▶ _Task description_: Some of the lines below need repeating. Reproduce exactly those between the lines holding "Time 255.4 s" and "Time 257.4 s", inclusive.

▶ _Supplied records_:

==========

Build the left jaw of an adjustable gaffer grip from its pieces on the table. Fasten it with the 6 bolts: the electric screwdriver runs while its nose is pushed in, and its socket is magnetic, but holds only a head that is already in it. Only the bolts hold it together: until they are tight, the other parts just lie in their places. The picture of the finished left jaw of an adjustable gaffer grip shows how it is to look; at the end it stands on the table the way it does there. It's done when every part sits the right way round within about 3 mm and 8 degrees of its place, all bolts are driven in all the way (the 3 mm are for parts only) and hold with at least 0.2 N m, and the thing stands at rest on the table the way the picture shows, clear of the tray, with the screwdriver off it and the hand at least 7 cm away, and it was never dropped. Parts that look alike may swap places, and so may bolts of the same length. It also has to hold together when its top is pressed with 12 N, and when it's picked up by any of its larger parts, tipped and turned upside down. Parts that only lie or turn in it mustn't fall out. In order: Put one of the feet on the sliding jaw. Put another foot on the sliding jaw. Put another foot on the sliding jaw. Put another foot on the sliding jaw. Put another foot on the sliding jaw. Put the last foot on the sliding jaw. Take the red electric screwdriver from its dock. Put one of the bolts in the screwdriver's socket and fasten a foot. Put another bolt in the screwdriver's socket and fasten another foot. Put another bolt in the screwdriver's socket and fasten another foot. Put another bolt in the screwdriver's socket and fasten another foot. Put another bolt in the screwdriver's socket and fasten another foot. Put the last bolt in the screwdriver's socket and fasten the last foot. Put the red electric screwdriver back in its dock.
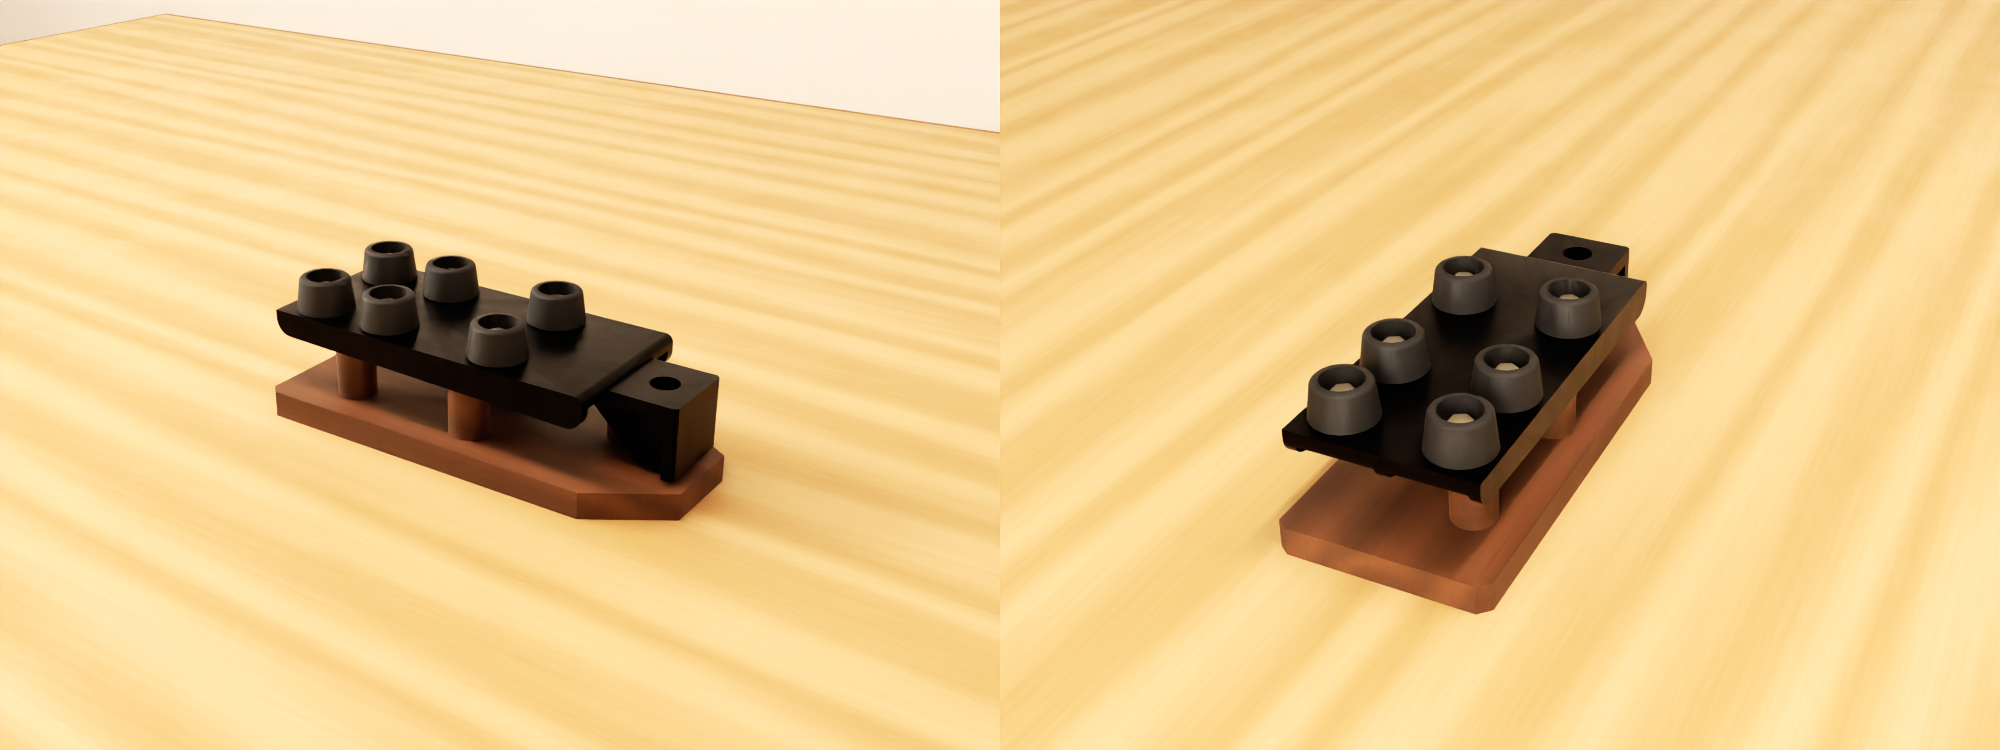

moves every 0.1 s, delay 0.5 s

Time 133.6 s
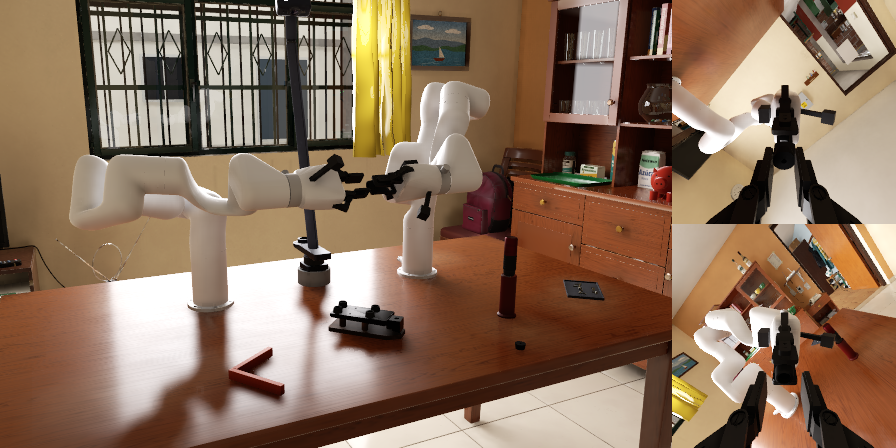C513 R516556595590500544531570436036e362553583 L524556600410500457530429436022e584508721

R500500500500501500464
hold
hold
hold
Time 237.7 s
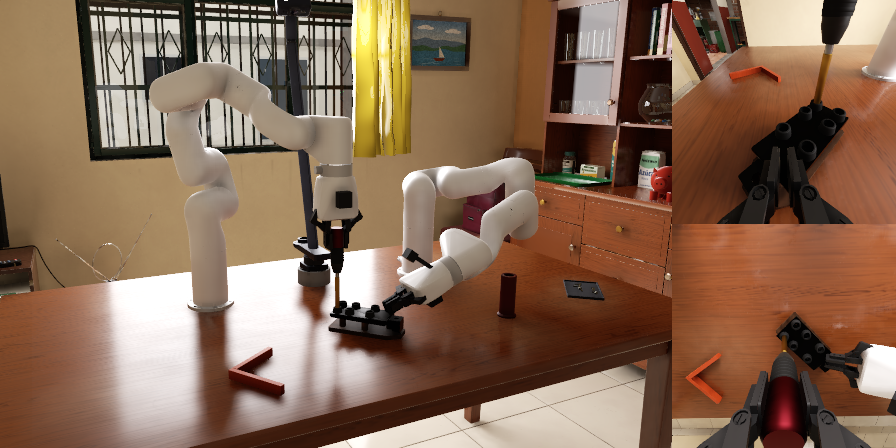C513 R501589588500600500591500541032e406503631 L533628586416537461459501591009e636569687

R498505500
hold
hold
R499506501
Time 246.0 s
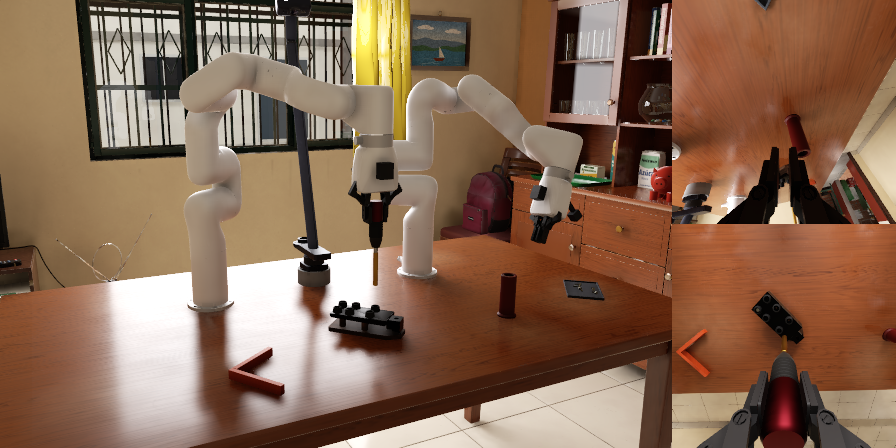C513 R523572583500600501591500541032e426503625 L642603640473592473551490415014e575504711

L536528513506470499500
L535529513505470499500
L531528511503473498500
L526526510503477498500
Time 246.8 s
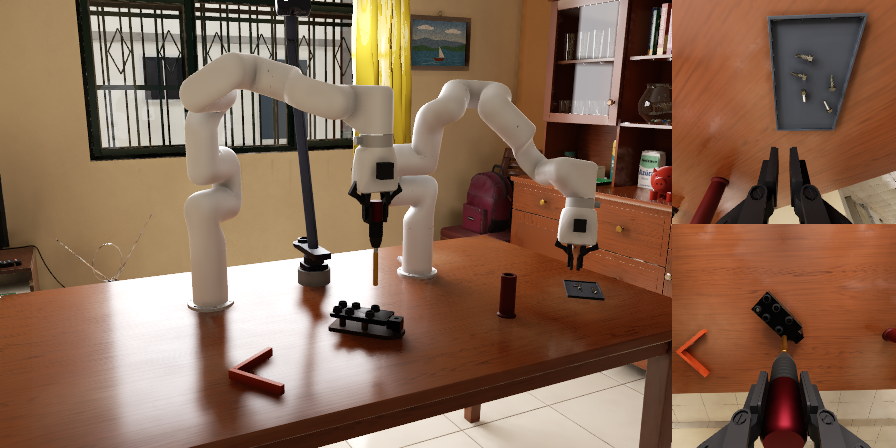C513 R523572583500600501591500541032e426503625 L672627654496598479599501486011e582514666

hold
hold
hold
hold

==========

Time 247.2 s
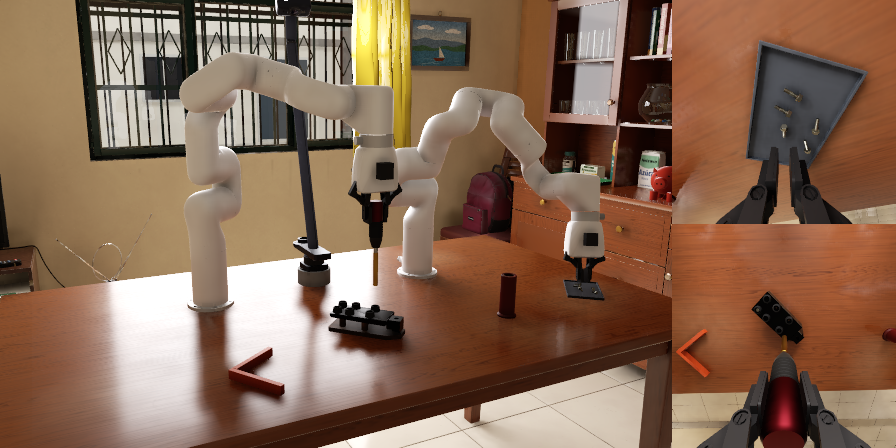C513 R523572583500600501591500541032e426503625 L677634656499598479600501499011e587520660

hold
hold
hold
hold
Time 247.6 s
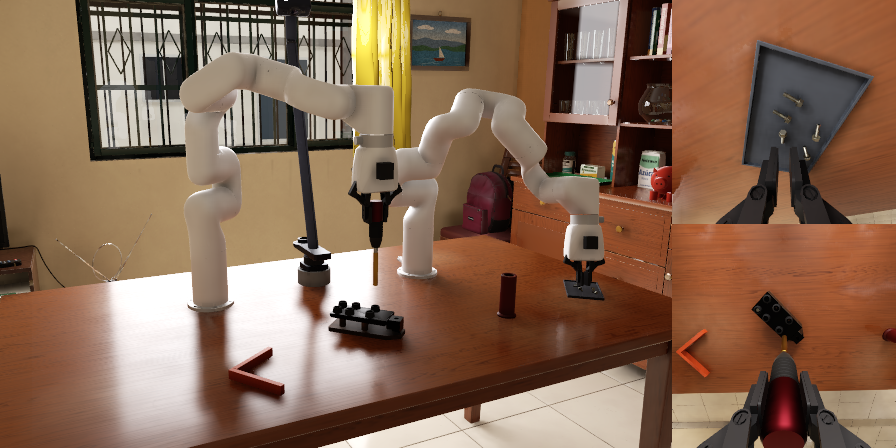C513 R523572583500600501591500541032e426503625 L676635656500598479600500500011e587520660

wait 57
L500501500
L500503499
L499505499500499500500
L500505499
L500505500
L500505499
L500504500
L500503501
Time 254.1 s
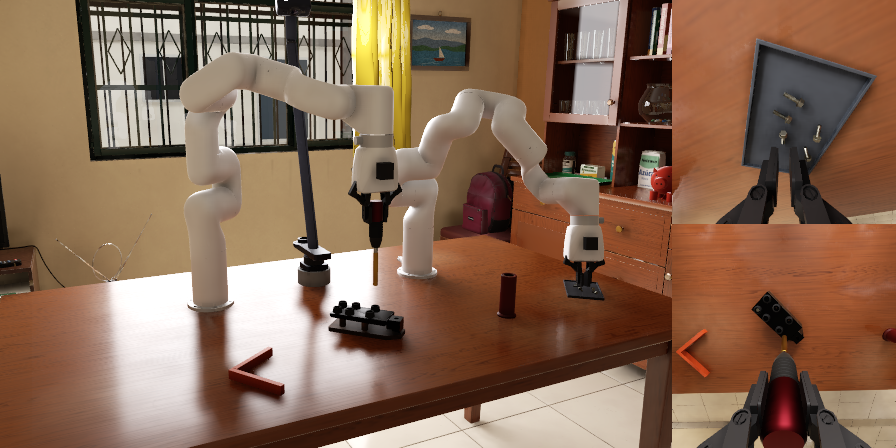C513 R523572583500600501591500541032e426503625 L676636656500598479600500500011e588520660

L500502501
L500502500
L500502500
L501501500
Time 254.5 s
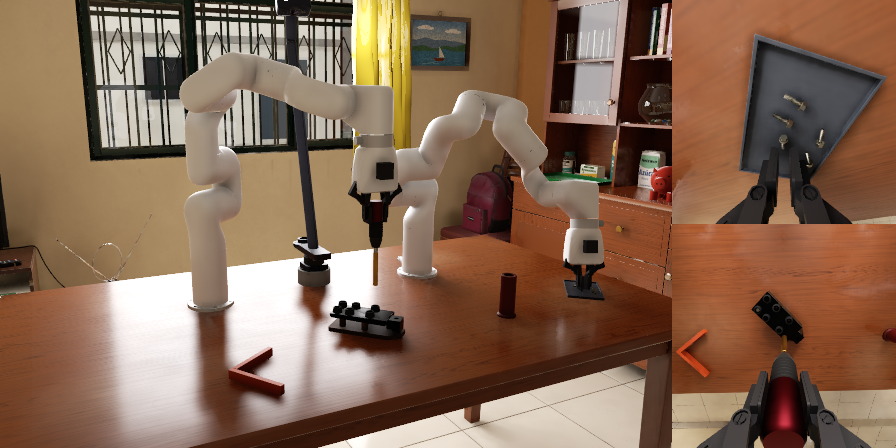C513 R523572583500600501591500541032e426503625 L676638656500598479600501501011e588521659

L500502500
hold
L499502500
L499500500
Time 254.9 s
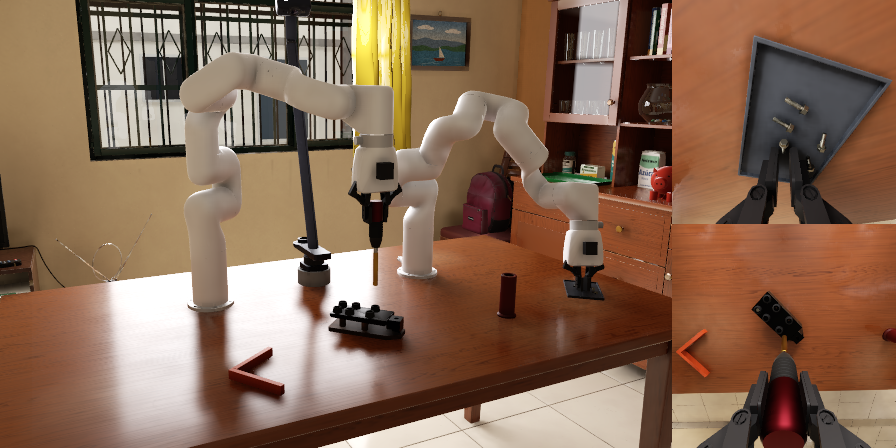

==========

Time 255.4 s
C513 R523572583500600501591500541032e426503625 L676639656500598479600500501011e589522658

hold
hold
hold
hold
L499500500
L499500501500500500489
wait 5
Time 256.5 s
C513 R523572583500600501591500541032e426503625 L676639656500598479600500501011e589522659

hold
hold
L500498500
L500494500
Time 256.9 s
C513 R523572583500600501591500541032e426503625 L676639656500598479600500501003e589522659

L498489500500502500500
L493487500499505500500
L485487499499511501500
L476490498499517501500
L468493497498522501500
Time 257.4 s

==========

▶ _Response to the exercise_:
Time 255.4 s
C513 R523572583500600501591500541032e426503625 L676639656500598479600500501011e589522658

hold
hold
hold
hold
L499500500
L499500501500500500489
wait 5
Time 256.5 s
C513 R523572583500600501591500541032e426503625 L676639656500598479600500501011e589522659

hold
hold
L500498500
L500494500
Time 256.9 s
C513 R523572583500600501591500541032e426503625 L676639656500598479600500501003e589522659

L498489500500502500500
L493487500499505500500
L485487499499511501500
L476490498499517501500
L468493497498522501500
Time 257.4 s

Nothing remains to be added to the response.